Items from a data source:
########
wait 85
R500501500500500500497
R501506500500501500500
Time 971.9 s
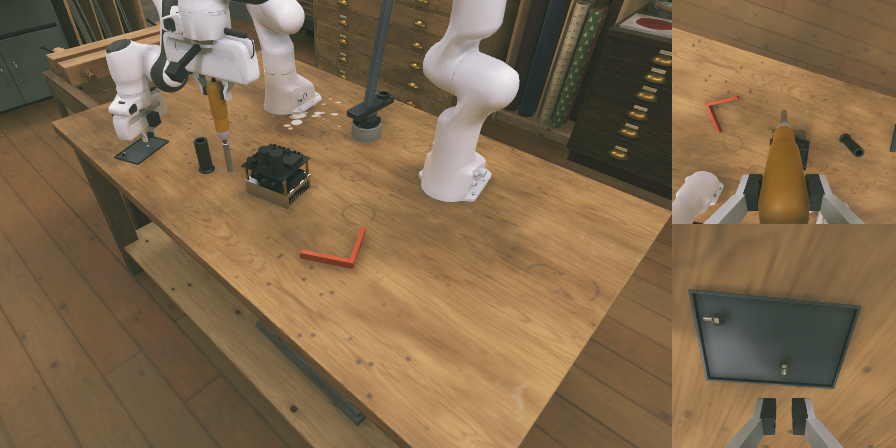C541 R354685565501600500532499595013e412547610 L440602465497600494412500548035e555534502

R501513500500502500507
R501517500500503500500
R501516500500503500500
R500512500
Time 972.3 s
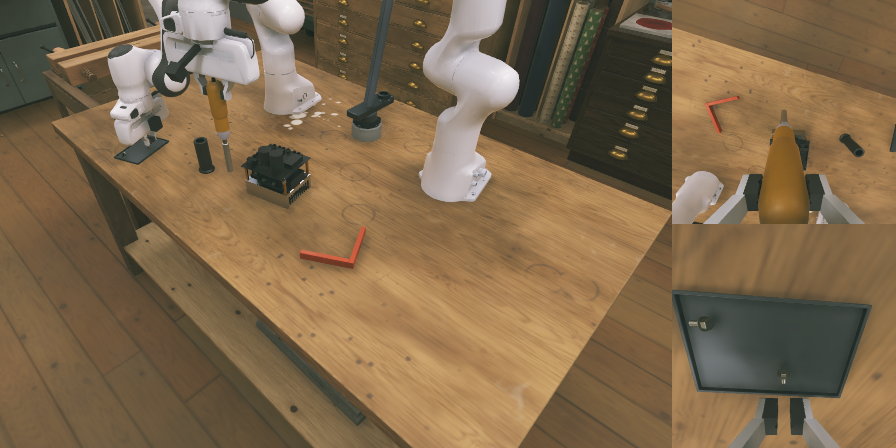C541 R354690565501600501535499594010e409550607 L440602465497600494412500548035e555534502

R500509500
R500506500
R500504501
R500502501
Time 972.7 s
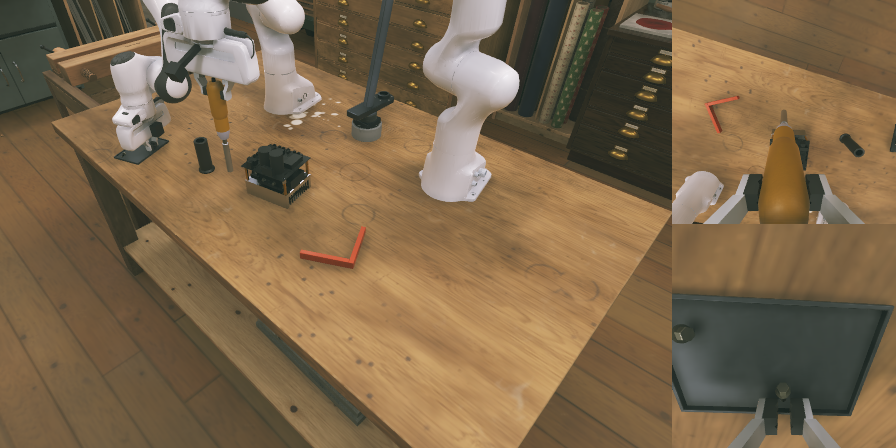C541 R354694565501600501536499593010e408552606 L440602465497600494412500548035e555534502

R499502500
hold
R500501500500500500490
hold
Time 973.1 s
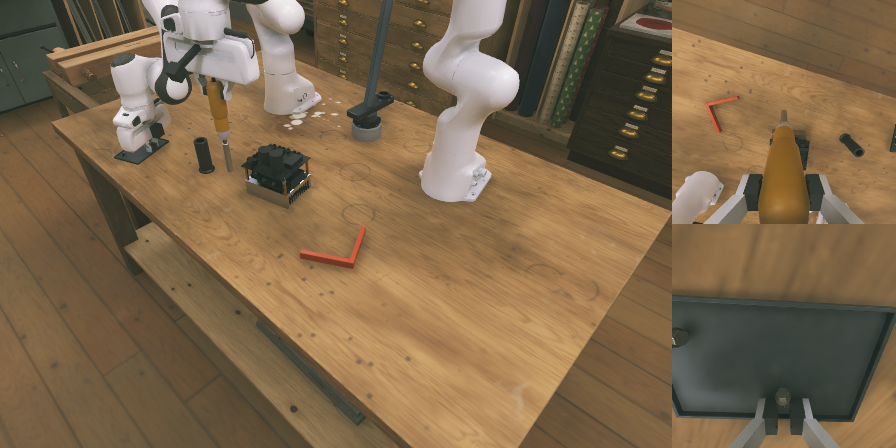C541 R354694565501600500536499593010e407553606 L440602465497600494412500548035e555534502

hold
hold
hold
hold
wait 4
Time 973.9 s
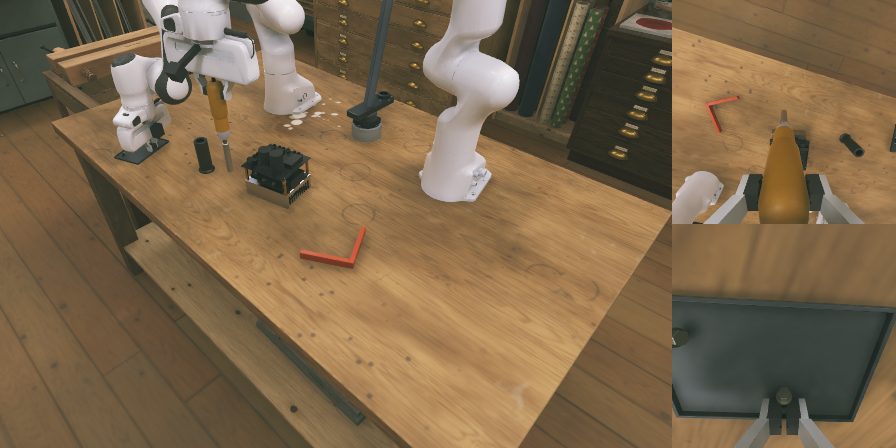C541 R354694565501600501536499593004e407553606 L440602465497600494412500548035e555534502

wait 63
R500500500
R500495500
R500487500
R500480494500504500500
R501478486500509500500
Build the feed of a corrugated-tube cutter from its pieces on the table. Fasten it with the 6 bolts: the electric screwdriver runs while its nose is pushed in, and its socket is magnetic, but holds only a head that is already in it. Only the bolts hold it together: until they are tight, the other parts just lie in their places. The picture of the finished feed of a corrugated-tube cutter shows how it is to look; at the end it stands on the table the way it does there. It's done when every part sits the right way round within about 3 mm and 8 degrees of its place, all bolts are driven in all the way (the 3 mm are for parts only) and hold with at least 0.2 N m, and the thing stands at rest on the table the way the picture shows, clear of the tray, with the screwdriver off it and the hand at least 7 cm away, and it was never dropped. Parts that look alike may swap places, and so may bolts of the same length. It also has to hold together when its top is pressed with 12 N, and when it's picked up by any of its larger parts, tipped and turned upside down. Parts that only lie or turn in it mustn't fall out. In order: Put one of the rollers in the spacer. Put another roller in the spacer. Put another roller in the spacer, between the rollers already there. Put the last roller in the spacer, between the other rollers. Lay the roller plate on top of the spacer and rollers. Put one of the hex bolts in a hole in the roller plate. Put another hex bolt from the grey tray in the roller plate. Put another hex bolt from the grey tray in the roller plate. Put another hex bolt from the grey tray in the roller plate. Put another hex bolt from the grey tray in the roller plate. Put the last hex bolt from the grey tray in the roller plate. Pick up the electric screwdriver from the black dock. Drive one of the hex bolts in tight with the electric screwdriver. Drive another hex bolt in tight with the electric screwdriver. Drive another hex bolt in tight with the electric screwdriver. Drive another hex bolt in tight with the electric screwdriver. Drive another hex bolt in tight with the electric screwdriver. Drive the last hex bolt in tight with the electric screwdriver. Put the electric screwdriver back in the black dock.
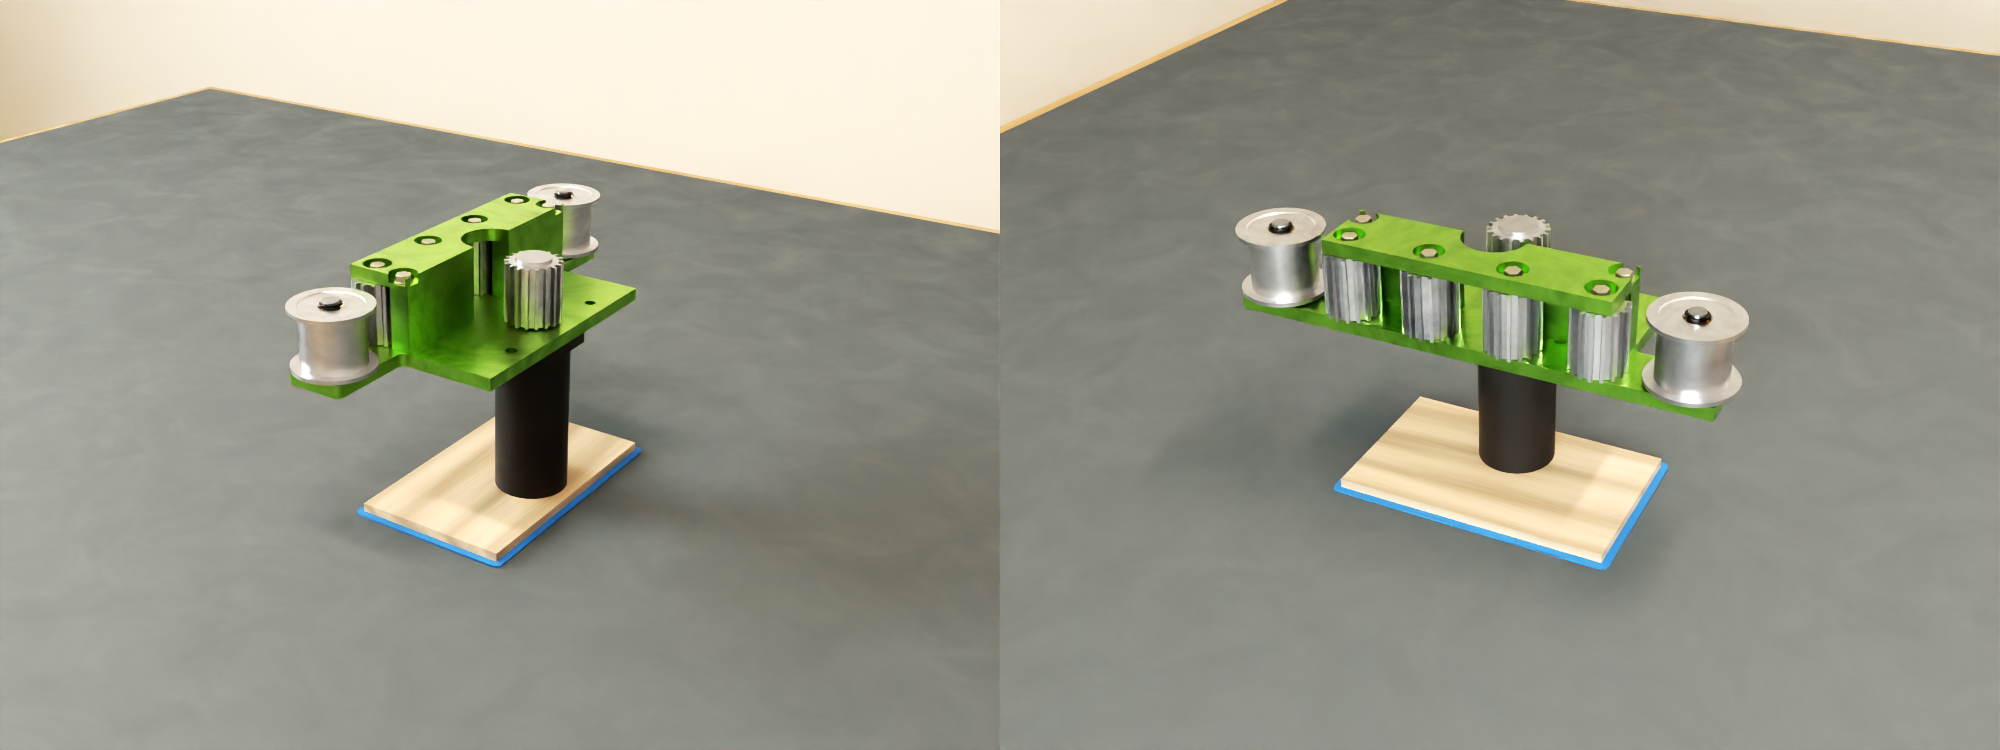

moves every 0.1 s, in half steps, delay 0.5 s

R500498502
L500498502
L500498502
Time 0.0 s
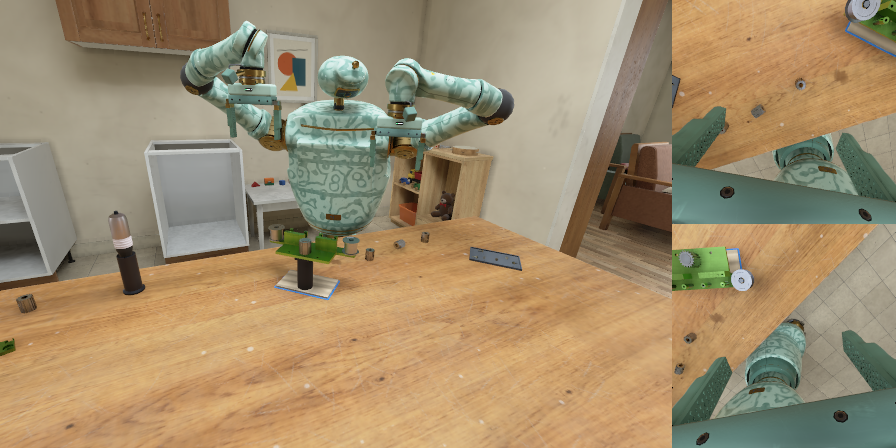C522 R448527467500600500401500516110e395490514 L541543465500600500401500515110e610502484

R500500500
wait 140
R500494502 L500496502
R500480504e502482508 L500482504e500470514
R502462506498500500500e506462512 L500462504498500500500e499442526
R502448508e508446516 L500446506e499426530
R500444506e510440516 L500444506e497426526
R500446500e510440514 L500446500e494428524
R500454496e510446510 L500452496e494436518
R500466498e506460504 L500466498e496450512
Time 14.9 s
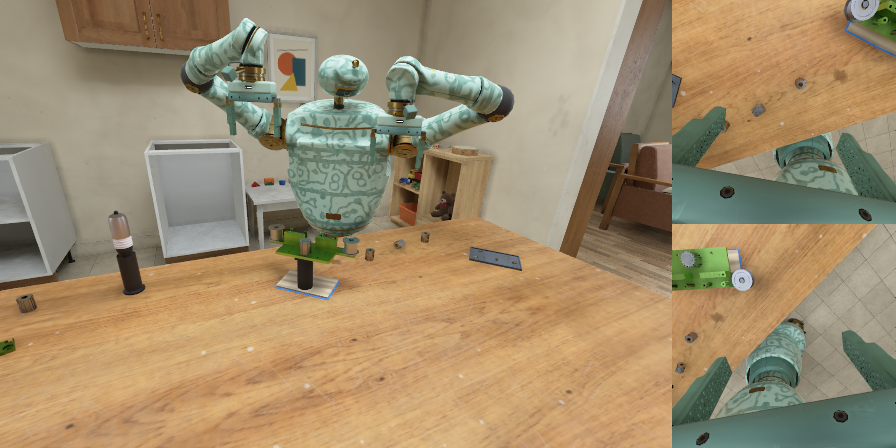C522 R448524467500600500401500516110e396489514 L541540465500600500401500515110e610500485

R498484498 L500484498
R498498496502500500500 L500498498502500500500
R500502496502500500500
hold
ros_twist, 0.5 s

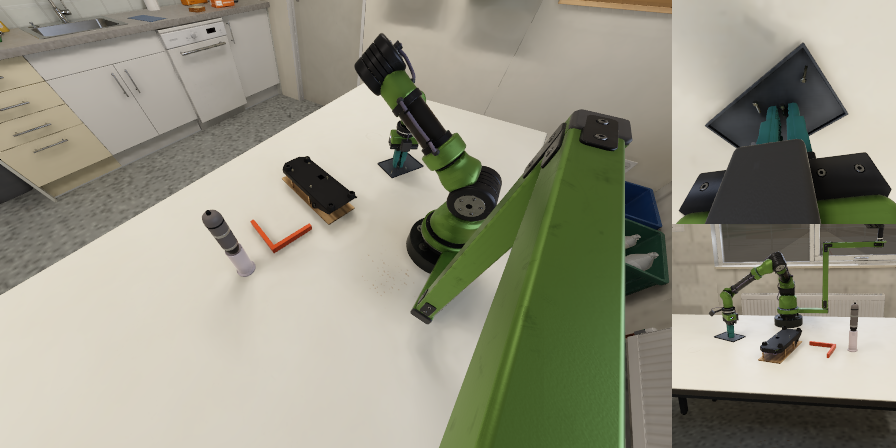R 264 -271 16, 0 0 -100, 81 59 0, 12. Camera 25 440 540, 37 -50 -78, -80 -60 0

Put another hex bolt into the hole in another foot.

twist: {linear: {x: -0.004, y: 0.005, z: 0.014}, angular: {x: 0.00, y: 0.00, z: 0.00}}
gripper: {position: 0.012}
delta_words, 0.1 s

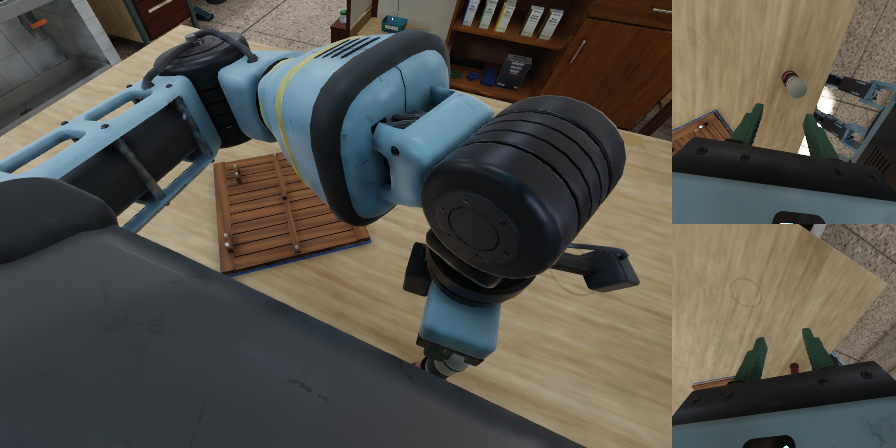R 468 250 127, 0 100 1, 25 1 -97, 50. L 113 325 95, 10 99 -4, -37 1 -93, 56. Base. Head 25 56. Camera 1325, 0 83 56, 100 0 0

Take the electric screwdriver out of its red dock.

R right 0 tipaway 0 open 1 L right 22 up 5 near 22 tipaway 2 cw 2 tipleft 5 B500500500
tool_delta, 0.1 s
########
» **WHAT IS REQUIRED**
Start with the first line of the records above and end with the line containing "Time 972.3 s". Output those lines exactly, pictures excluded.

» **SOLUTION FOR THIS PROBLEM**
wait 85
R500501500500500500497
R501506500500501500500
Time 971.9 s
C541 R354685565501600500532499595013e412547610 L440602465497600494412500548035e555534502

R501513500500502500507
R501517500500503500500
R501516500500503500500
R500512500
Time 972.3 s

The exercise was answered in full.